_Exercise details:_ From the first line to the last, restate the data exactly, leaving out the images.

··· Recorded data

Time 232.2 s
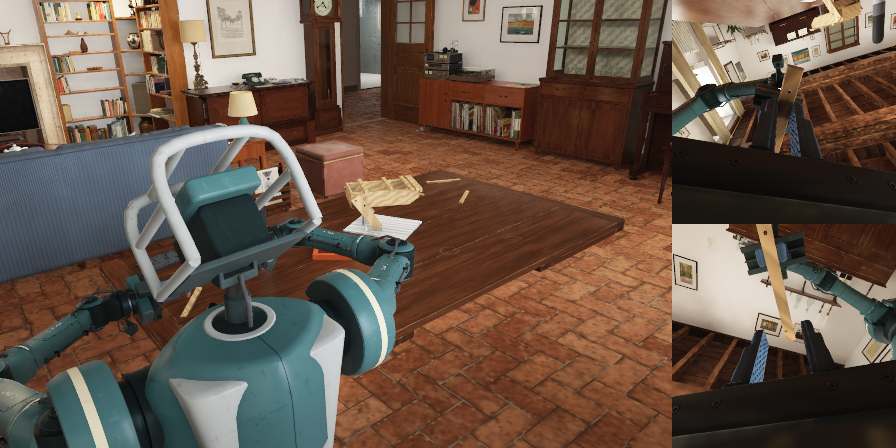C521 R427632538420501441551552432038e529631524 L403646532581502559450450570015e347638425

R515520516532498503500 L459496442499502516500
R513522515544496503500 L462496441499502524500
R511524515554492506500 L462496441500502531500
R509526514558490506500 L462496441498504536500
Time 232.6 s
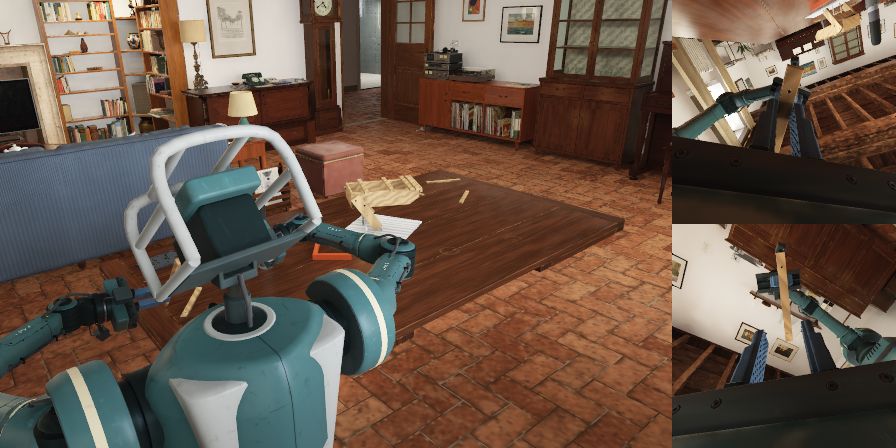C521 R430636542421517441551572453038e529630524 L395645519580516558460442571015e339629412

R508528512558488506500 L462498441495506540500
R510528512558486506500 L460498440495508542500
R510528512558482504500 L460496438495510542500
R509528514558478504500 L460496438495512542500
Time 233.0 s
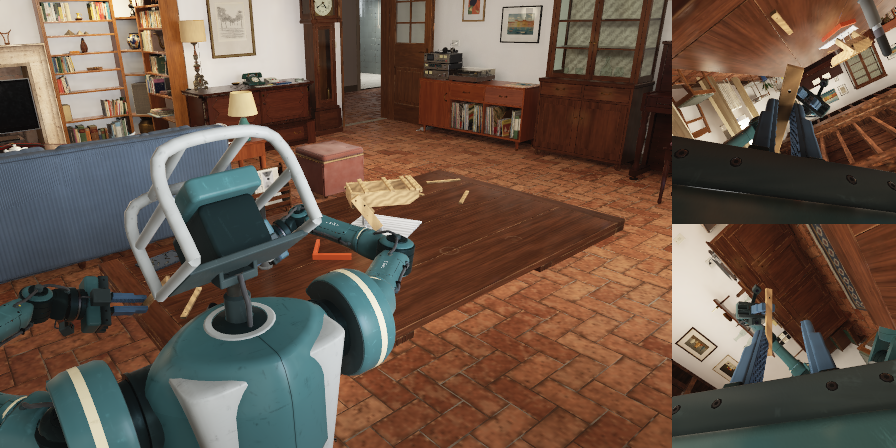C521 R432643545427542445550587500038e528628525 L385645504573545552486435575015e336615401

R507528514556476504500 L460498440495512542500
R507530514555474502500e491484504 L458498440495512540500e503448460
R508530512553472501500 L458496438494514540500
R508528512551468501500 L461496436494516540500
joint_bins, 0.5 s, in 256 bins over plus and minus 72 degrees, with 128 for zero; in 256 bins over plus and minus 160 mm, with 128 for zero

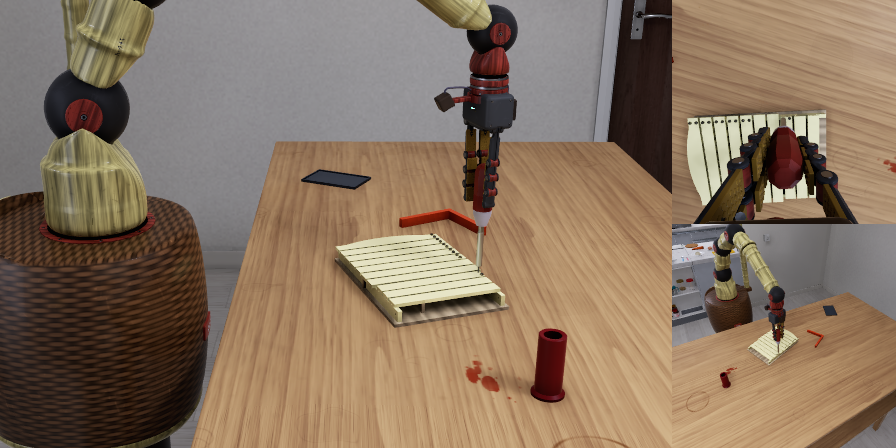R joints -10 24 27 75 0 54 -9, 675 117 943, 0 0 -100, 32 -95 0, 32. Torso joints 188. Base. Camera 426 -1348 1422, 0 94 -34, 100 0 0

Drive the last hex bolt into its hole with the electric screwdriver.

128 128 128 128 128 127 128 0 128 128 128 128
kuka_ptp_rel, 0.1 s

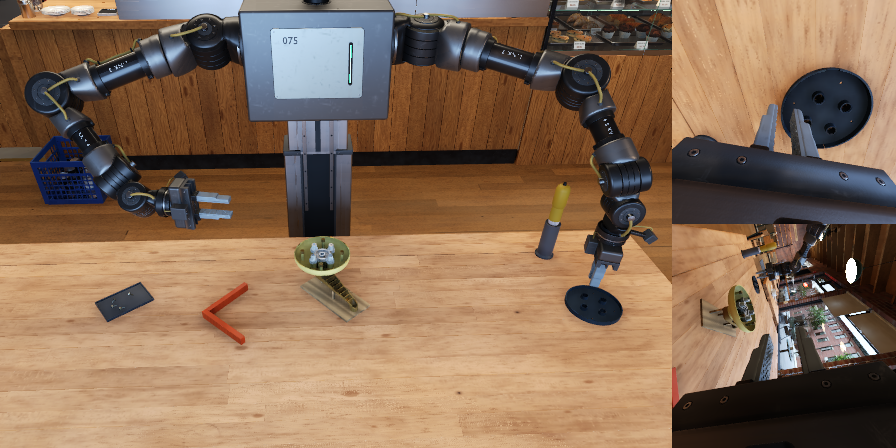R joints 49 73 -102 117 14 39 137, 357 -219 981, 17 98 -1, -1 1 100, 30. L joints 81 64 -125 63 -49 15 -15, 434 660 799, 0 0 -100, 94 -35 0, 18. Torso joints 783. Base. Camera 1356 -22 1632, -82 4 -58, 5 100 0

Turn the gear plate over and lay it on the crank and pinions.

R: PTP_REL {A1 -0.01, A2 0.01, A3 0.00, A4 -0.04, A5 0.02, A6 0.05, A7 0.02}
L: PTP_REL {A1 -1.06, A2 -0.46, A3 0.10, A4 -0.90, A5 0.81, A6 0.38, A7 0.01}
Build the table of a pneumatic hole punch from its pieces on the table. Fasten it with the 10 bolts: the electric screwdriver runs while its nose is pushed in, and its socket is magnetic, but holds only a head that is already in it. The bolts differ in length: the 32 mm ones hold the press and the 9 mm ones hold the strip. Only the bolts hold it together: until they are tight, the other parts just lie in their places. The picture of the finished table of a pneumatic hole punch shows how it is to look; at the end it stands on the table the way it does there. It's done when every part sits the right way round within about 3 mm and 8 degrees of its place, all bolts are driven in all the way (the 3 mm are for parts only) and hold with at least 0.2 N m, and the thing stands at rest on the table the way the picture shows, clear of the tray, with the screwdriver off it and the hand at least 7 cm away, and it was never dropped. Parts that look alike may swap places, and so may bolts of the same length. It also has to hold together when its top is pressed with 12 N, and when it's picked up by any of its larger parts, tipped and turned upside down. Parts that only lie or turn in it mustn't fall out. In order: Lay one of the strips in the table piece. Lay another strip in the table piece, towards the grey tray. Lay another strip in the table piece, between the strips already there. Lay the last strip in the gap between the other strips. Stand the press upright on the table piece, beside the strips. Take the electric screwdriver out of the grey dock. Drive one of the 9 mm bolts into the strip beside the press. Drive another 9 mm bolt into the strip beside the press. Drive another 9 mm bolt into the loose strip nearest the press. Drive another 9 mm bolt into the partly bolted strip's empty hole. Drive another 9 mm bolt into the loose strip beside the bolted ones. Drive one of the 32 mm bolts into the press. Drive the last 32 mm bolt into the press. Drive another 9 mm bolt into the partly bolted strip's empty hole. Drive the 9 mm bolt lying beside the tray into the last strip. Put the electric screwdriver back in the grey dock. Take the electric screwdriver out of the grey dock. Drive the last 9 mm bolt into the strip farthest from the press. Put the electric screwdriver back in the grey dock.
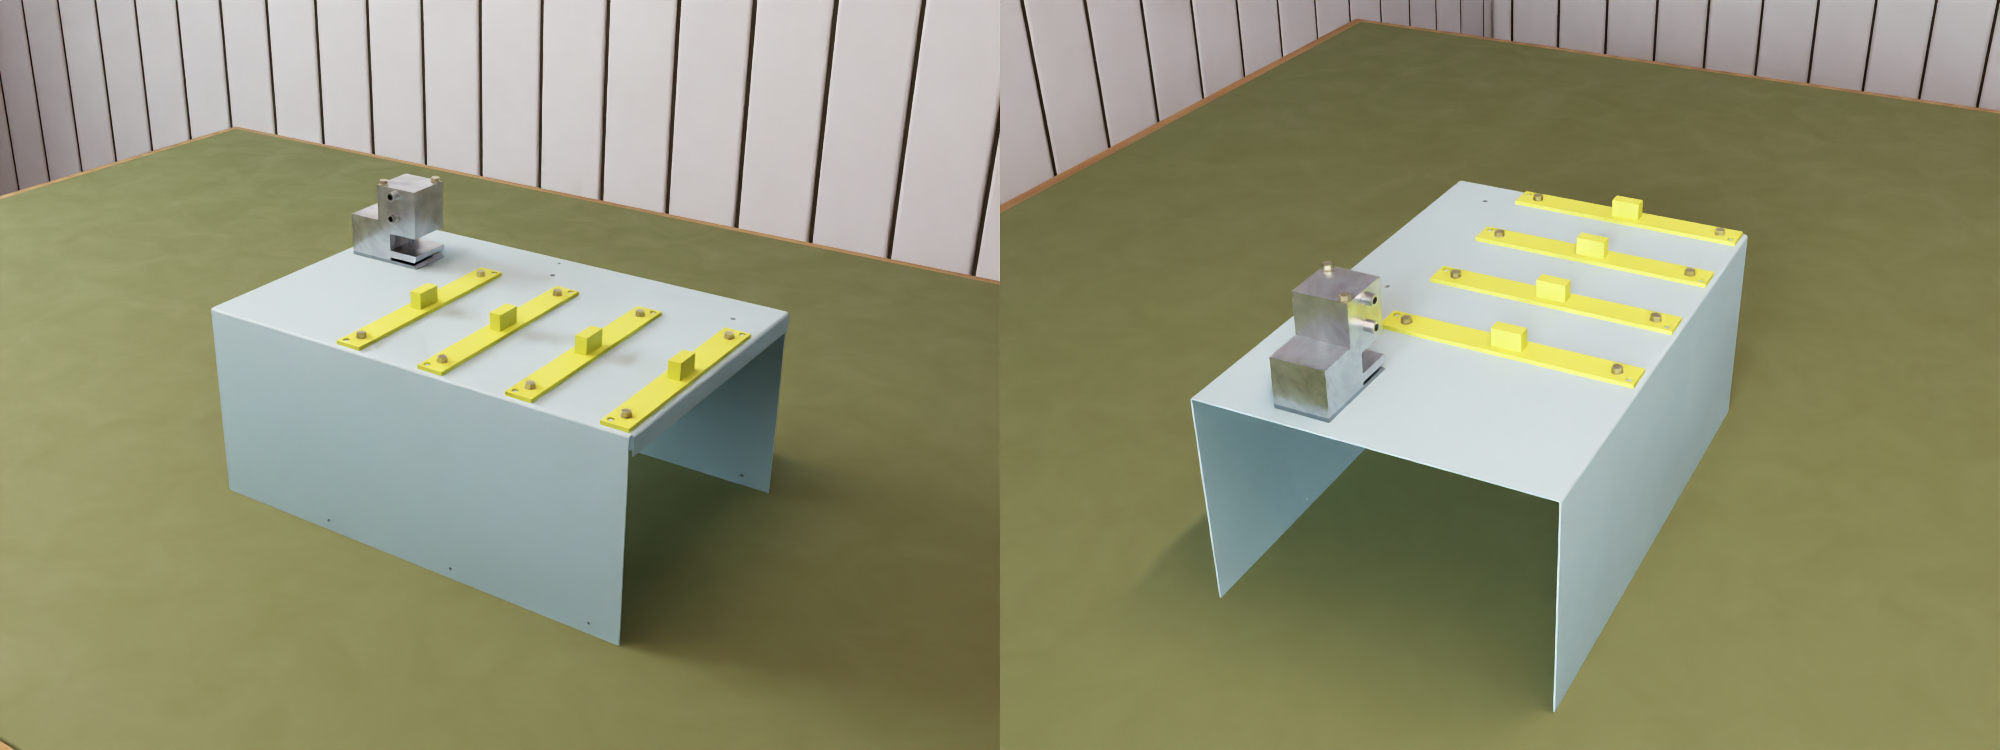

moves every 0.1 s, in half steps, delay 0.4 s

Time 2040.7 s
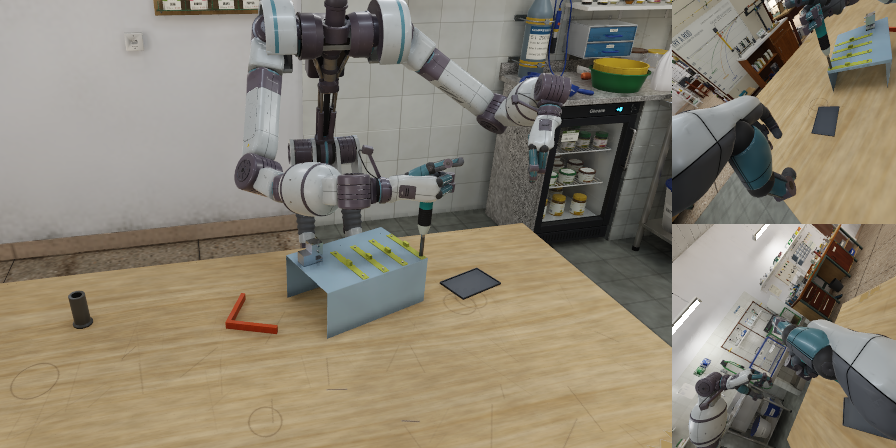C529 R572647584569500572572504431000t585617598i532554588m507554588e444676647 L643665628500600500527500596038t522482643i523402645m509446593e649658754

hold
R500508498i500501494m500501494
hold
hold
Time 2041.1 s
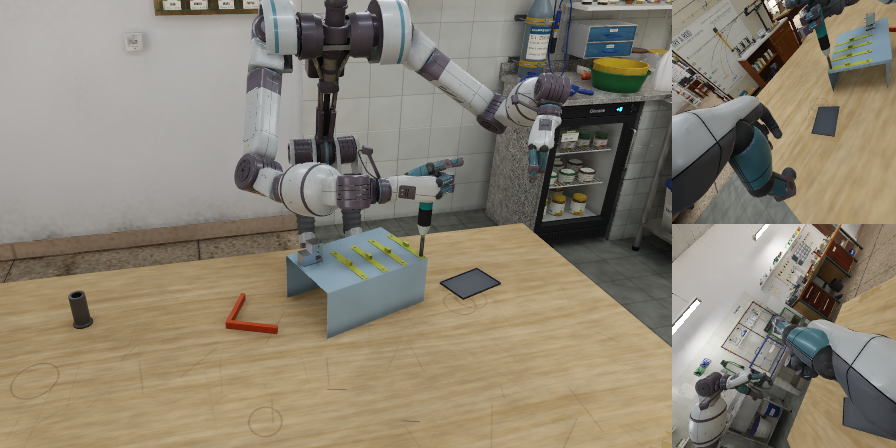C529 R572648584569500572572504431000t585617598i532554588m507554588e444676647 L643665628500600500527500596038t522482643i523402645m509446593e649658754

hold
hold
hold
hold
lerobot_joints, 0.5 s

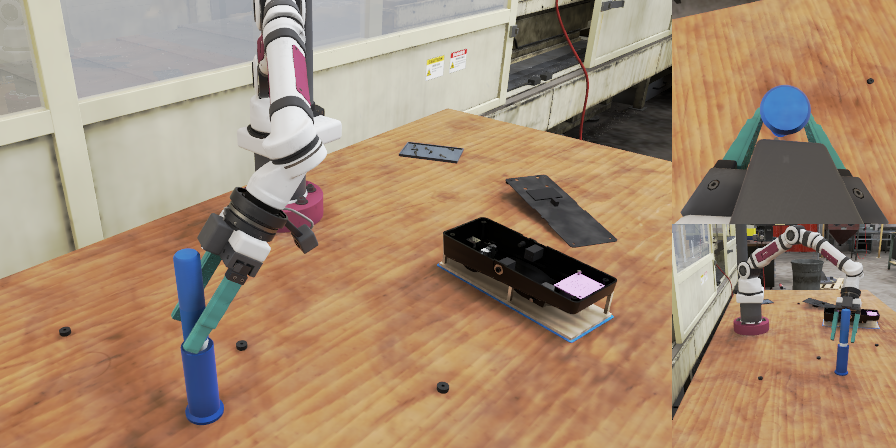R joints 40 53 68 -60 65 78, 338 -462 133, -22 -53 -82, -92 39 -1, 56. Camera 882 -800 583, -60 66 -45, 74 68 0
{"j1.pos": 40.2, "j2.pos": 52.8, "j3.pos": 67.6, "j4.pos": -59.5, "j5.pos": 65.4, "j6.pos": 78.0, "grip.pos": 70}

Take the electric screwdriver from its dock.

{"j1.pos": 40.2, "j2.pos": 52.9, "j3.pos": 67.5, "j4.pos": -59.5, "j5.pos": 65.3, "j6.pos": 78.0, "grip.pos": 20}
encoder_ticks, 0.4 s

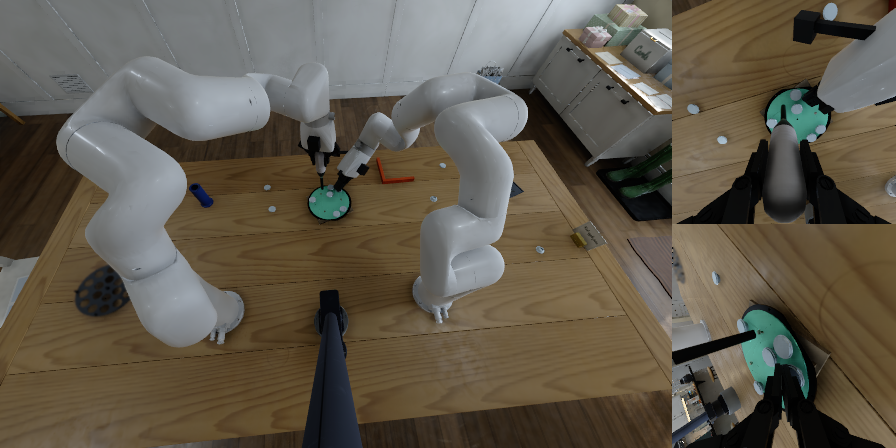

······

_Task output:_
Time 232.2 s
C521 R427632538420501441551552432038e529631524 L403646532581502559450450570015e347638425

R515520516532498503500 L459496442499502516500
R513522515544496503500 L462496441499502524500
R511524515554492506500 L462496441500502531500
R509526514558490506500 L462496441498504536500
Time 232.6 s
C521 R430636542421517441551572453038e529630524 L395645519580516558460442571015e339629412

R508528512558488506500 L462498441495506540500
R510528512558486506500 L460498440495508542500
R510528512558482504500 L460496438495510542500
R509528514558478504500 L460496438495512542500
Time 233.0 s
C521 R432643545427542445550587500038e528628525 L385645504573545552486435575015e336615401

R507528514556476504500 L460498440495512542500
R507530514555474502500e491484504 L458498440495512540500e503448460
R508530512553472501500 L458496438494514540500
R508528512551468501500 L461496436494516540500
joint_bins, 0.5 s, in 256 bins over plus and minus 72 degrees, with 128 for zero; in 256 bins over plus and minus 160 mm, with 128 for zero

R joints -10 24 27 75 0 54 -9, 675 117 943, 0 0 -100, 32 -95 0, 32. Torso joints 188. Base. Camera 426 -1348 1422, 0 94 -34, 100 0 0

Drive the last hex bolt into its hole with the electric screwdriver.

128 128 128 128 128 127 128 0 128 128 128 128
kuka_ptp_rel, 0.1 s

R joints 49 73 -102 117 14 39 137, 357 -219 981, 17 98 -1, -1 1 100, 30. L joints 81 64 -125 63 -49 15 -15, 434 660 799, 0 0 -100, 94 -35 0, 18. Torso joints 783. Base. Camera 1356 -22 1632, -82 4 -58, 5 100 0

Turn the gear plate over and lay it on the crank and pinions.

R: PTP_REL {A1 -0.01, A2 0.01, A3 0.00, A4 -0.04, A5 0.02, A6 0.05, A7 0.02}
L: PTP_REL {A1 -1.06, A2 -0.46, A3 0.10, A4 -0.90, A5 0.81, A6 0.38, A7 0.01}
Build the table of a pneumatic hole punch from its pieces on the table. Fasten it with the 10 bolts: the electric screwdriver runs while its nose is pushed in, and its socket is magnetic, but holds only a head that is already in it. The bolts differ in length: the 32 mm ones hold the press and the 9 mm ones hold the strip. Only the bolts hold it together: until they are tight, the other parts just lie in their places. The picture of the finished table of a pneumatic hole punch shows how it is to look; at the end it stands on the table the way it does there. It's done when every part sits the right way round within about 3 mm and 8 degrees of its place, all bolts are driven in all the way (the 3 mm are for parts only) and hold with at least 0.2 N m, and the thing stands at rest on the table the way the picture shows, clear of the tray, with the screwdriver off it and the hand at least 7 cm away, and it was never dropped. Parts that look alike may swap places, and so may bolts of the same length. It also has to hold together when its top is pressed with 12 N, and when it's picked up by any of its larger parts, tipped and turned upside down. Parts that only lie or turn in it mustn't fall out. In order: Lay one of the strips in the table piece. Lay another strip in the table piece, towards the grey tray. Lay another strip in the table piece, between the strips already there. Lay the last strip in the gap between the other strips. Stand the press upright on the table piece, beside the strips. Take the electric screwdriver out of the grey dock. Drive one of the 9 mm bolts into the strip beside the press. Drive another 9 mm bolt into the strip beside the press. Drive another 9 mm bolt into the loose strip nearest the press. Drive another 9 mm bolt into the partly bolted strip's empty hole. Drive another 9 mm bolt into the loose strip beside the bolted ones. Drive one of the 32 mm bolts into the press. Drive the last 32 mm bolt into the press. Drive another 9 mm bolt into the partly bolted strip's empty hole. Drive the 9 mm bolt lying beside the tray into the last strip. Put the electric screwdriver back in the grey dock. Take the electric screwdriver out of the grey dock. Drive the last 9 mm bolt into the strip farthest from the press. Put the electric screwdriver back in the grey dock.

moves every 0.1 s, in half steps, delay 0.4 s

Time 2040.7 s
C529 R572647584569500572572504431000t585617598i532554588m507554588e444676647 L643665628500600500527500596038t522482643i523402645m509446593e649658754

hold
R500508498i500501494m500501494
hold
hold
Time 2041.1 s
C529 R572648584569500572572504431000t585617598i532554588m507554588e444676647 L643665628500600500527500596038t522482643i523402645m509446593e649658754

hold
hold
hold
hold
lerobot_joints, 0.5 s

R joints 40 53 68 -60 65 78, 338 -462 133, -22 -53 -82, -92 39 -1, 56. Camera 882 -800 583, -60 66 -45, 74 68 0
{"j1.pos": 40.2, "j2.pos": 52.8, "j3.pos": 67.6, "j4.pos": -59.5, "j5.pos": 65.4, "j6.pos": 78.0, "grip.pos": 70}

Take the electric screwdriver from its dock.

{"j1.pos": 40.2, "j2.pos": 52.9, "j3.pos": 67.5, "j4.pos": -59.5, "j5.pos": 65.3, "j6.pos": 78.0, "grip.pos": 20}
encoder_ticks, 0.4 s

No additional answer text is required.